England showed real improvement in Sri Lanka - Jonathan Agnew

England's Jos Buttler (left) and Joe Root (right) applaud the fans as they walk from the field following third Test victory over Sri Lanka
England recorded their first away series win since beating South Africa in 2015-16

I played in Sri Lanka, so I know how hard it is to come here and win.

The weather is baking hot and the conditions are alien to English cricketers. Therefore, England's achievement of securing a series whitewash in three back-to-back Tests is a significant one.

The bare facts highlight the rarity of the result. Only twice before had England secured an away whitewash in a series of more than two Tests. In the past two years, Sri Lanka have beaten Australia 3-0 and South Africa 2-0 on home soil.

When you add the context that, on their last tour of the subcontinent, England were held 1-1 by Bangladesh then lost 4-0 in India, their 3-0 win becomes a more amazing performance.
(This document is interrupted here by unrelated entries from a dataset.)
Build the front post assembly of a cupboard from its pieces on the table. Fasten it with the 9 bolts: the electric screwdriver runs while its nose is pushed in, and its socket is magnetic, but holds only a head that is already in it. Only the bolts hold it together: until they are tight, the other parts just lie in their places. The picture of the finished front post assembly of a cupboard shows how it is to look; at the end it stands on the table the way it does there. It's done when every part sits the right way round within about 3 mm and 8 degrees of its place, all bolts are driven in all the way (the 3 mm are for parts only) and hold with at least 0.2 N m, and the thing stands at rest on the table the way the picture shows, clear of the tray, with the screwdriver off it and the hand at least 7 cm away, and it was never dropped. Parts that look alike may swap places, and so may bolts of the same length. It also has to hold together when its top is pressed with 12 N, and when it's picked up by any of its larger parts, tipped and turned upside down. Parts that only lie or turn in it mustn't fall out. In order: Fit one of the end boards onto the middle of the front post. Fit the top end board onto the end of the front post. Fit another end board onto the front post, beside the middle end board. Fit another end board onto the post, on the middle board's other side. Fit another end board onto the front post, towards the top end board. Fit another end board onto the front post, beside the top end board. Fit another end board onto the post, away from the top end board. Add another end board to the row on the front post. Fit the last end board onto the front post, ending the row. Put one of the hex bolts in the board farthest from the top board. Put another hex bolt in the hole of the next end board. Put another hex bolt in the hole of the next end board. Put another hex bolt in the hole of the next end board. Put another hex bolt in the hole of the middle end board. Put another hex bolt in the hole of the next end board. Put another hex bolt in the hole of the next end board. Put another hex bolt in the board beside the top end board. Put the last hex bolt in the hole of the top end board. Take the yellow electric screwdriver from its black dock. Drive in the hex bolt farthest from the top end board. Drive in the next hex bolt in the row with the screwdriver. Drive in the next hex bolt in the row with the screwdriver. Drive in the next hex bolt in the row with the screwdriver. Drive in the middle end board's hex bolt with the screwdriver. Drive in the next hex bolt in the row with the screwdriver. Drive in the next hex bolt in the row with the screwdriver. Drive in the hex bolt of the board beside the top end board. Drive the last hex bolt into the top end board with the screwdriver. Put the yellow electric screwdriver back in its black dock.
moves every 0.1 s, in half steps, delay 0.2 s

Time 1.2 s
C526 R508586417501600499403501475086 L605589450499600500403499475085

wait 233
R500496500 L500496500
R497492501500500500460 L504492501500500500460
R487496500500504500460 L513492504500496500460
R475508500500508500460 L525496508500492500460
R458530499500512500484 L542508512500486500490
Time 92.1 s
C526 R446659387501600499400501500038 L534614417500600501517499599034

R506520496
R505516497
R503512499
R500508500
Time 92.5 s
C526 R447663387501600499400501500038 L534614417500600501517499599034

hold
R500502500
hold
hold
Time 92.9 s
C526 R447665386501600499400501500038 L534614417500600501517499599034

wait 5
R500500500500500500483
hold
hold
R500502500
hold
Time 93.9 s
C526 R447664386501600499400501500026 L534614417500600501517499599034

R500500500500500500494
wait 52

Yes, some will point to the fact that Sri Lanka are not the force they once were. Wily left-arm spinner Rangana Herath retired after the first Test, a match in which their captain and best batsman Dinesh Chandimal picked up an injury that ruled him out for the rest of the series.

Those things are true but, for their part, England did not have the recently retired Alastair Cook. In professional sport you can only beat the opponents that are put in front of you and the tourists did that comprehensively.

It extended their run of success to eight wins in nine Tests. During the first part of that sequence, in the 4-1 home win against India, we were asking England to show signs of improvement.

Here, we got them.

The progression of Joe Root as captain has been immense. For so long, his team has been built on the pillars of Cook, James Anderson and Stuart Broad.

Now, Cook has retired and England only ever played one of Anderson or Broad in Sri Lanka. In their absence, Root was in regular conversation with vice-captain Jos Buttler, talismanic all-rounder Ben Stokes or new wicketkeeper Ben Foakes. It felt like the skipper was now leaning on his peers.

Conversely, it is a major development if the team are totally investing in the way that Root wants them to play, even if that is different to the way that things have been done in the past.

England's win has been a real group effort, with a number of individuals having fine tours.

Foakes emerged, from not being in the original squad to being named man of the series. Stokes was committed throughout and Jack Leach bowled well enough to take himself past Adil Rashid as the number two spinner behind Moeen Ali.

Buttler further vindicated the decision to recall him at the start of the home summer and Jonny Bairstow grasped the opportunity to bat at number three with a century in the third Test that will see him resume the role in the first Test against West Indies in January.

Yes, some questions remain, mainly over the openers, but coach Trevor Bayliss told me that both Keaton Jennings and Rory Burns had done enough to have more chances in the Caribbean.

For Burns, who was on his first tour, it was very hard to make a judgement, because he barely faced a delivery over 70mph. He may come up against more spin against the Windies, but, after that and if he gets that far, he will be judged on how he deals with Australia's fearsome pacemen. The Surrey man looks to have the temperament for the challenge.

Keaton Jennings made a very good hundred in the first Test and was superb fielding at short leg, but he still looks creaky outside the off stump when facing pace bowling.

Both men have a lot to play for in the Caribbean.

That trip to the West Indies starts a huge year for England in all formats. In fact, it's probably safe to say that 2019 will bring the biggest summer of cricket ever seen in the UK. It is one that I am guardedly optimistic about.

The World Cup, which starts on 30 May, is there to be won for hosts England, who are ranked the best one-day side in the world.

In an era where we try to play down expectations, I find it fascinating that Bayliss is reminding his team that they are favourites in order for them to get used to the idea.

As for the Ashes, even though Australia have not won in England since 2001, they will present a stiff challenge if they arrive fully fit in August and with their strongest personnel restored.

Can England do a historic double? We'll wait and see, but they certainly won't want for character and resilience.